Выбрать главу

-- Тебя никто не видал, следов на одежде нет?

-- Не. Оглядел уж себя.

-- А тут как оказался?

-- Так эти ж... каупанские. Которые с Каупа. Они ж мышей не ловят! Сами здоровые, а мозгов нет! Я два ведра воды на кухне взял и тащу. Один в коридоре со стороны глянул. И снова во двор смотрит. Второй мне на входе: нихт лауфен. А я ему эти вёдра в руки, траген, говорю. Сам тащи. Он только фыркнул и головой так... Типа: сама-сама. Я и затащил. А этот в коридор выскочил. И они там по-своему. Я и за ширму. Они заглянули - вёдра стоят, меня нет. Ну, значит, ушла служанка. Я, то есть. А я - здесь.

И в восторге от удачности своей хитрости, Егорушка чуток попрыгал телом.

Всё это время вестовой лежал на герцогине почти нос к носу, удерживая её руку со стилетом. Его движение напомнило о том, что госпожа пребывает в короткой рубашке, а у Егорушки его платье несколько задралось в ходе проведения приёма на захват и удержание. Ощущение обнажённости контактирующих фрагментов поверхности тел дошло, наконец, до участников. Оба покраснели.

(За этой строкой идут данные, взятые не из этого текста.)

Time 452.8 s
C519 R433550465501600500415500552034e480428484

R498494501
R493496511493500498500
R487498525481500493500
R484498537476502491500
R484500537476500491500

-- Я... это... ну... пойду уже...

Егорушка неловко слез с госпожи и, путаясь в подоле, попытался направиться к выходу. Суетливо и бестолково оправлял платье, заматывал платки, старательно не поднимая глаза на лежащую на полу герцогиню. Та потянулась, было, одёрнуть задравшийся край рубашки. Но передумала и, заложив руку за голову, принялась разглядывать своего слугу.

Уже давно не нечто безымянное из серии "принесли письмо, подали обед". После давней истории в подземельях дворца Воеводы был и совместный труд в роли вестовых, и падение за борт во время плавания, когда Егорушка кинулся спасать её прямо в одежде, и стычка на Одерском волоке, где Ивашко и гридни рубили разбойников, а Егорушка, в числе других слуг, охранял гражданских, стоя перед княгиней, защищал её собой. Выставив в сторону придурков в страшных масках свой скрамосакс. Толку от того ножика... но готовность защитить или умереть - была. Был и эпизод у Миндена. С весельем, боевым азартом, сообразительностью, исполнительностью.

-- Егорушка... слуга... куда больше сделал для меня, был со мной, приятен мне, чем... так почему же я должна... отдаваться мужу, а не тому, кто мне по нраву? - подумалось герцогине. - А как же "супружеская измена" - основание для развода? - Так ведь была уже. Или - были? Тогда, на лестнице... за одну считать или за две? Из благородных побуждений, для спасения и сохранения матушки и мужа. Так и здесь: неблагодарность - страшный грех. Грешить - не буду.

Она решительно приподнялась на локте и негромко, но твёрдо скомандовала:

-- Стоять!

Парень дёрнулся, замер. А она чуть насмешливо продолжила:

-- Ты что ж, слуга верный, так и бросишь госпожу свою? Не поднятую, не одетую, не помытую. Да и сам... куда ты такой пойдёшь? В женском платье. Вон лохань, воду ты притащил. Поставь и налей.

Рывком, как учил Артемий, перекатилась, поднялась на ноги. Указала куда поставить корыто, развернуть ширму, пока Егорушка красный, как после бани, старательно наливал воду, заперла двери и, взяв мыла, принялась наливать их в лохань и взбалтывать. Ей пришлось наклониться, и тяжёлый вздох за её спиной, подобный вздохам разносившимся некогда над Волгой во время прогулок с Воеводой на "Ласточке", подтвердил, что она если и постарела за последний год, то не сильно.

-- А ты чего столбом стоишь? Снимай с себя всё. Сложи аккуратнее. Эти тряпки могут, не дай бог, опознать. Их придётся... иллюминировать. Жаль, конечно, но не велика потеря.

-- Но я... это...

-- Ты в бане никогда не бывал? Исполняй.

Когда парень неуверенно начал разматывать платок, она сперва отвернулась. Потом напомнила себе, что "бесстрашна и бесстыдна", повернулась, уперла руку в бедро и принялась оценивающе рассматривать этот... мужской стриптиз. Старательно не меняя выражения лица, но ощущая как непроизвольно начинают всё сильнее пылать щёки.